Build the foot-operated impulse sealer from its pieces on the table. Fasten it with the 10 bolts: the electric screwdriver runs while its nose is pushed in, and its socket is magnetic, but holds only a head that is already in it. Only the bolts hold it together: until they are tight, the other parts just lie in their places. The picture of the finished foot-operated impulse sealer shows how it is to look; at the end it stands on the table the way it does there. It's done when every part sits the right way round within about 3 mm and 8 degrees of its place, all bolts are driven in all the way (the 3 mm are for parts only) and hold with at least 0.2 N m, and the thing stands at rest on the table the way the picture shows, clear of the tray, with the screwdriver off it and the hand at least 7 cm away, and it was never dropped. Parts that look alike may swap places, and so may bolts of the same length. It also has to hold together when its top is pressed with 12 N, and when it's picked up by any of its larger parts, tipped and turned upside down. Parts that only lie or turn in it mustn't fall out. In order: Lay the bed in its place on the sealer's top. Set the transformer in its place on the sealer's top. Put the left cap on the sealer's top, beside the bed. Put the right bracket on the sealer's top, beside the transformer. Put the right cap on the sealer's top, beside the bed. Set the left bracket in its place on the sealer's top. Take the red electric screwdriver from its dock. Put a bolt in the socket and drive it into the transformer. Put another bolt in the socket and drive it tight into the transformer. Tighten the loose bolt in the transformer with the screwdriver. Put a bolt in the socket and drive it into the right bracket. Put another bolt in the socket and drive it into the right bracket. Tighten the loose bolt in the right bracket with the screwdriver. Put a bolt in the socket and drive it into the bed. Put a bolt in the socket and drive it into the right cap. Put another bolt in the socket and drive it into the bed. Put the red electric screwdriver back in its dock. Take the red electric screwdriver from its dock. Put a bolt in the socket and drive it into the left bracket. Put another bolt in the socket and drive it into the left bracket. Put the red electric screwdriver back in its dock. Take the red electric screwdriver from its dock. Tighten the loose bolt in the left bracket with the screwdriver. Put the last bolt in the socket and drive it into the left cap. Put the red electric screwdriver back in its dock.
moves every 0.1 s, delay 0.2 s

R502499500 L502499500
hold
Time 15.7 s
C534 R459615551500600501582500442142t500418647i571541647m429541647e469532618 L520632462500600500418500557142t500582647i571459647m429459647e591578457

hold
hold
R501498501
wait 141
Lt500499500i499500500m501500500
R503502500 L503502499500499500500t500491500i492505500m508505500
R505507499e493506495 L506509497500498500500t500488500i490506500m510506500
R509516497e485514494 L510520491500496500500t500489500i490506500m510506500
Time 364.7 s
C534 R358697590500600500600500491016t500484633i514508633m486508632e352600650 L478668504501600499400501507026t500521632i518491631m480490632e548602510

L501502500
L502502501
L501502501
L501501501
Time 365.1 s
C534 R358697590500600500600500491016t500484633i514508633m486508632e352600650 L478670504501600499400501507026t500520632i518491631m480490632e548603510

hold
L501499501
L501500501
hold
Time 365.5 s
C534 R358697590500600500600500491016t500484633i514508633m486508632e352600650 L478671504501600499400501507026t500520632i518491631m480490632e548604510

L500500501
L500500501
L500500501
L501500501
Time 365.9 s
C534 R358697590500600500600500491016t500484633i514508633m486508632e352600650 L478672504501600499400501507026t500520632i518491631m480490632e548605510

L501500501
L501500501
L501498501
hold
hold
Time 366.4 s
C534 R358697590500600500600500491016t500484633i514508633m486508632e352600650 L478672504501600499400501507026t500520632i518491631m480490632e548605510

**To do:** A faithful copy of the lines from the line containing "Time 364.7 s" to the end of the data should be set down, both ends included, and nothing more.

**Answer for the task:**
Time 364.7 s
C534 R358697590500600500600500491016t500484633i514508633m486508632e352600650 L478668504501600499400501507026t500521632i518491631m480490632e548602510

L501502500
L502502501
L501502501
L501501501
Time 365.1 s
C534 R358697590500600500600500491016t500484633i514508633m486508632e352600650 L478670504501600499400501507026t500520632i518491631m480490632e548603510

hold
L501499501
L501500501
hold
Time 365.5 s
C534 R358697590500600500600500491016t500484633i514508633m486508632e352600650 L478671504501600499400501507026t500520632i518491631m480490632e548604510

L500500501
L500500501
L500500501
L501500501
Time 365.9 s
C534 R358697590500600500600500491016t500484633i514508633m486508632e352600650 L478672504501600499400501507026t500520632i518491631m480490632e548605510

L501500501
L501500501
L501498501
hold
hold
Time 366.4 s
C534 R358697590500600500600500491016t500484633i514508633m486508632e352600650 L478672504501600499400501507026t500520632i518491631m480490632e548605510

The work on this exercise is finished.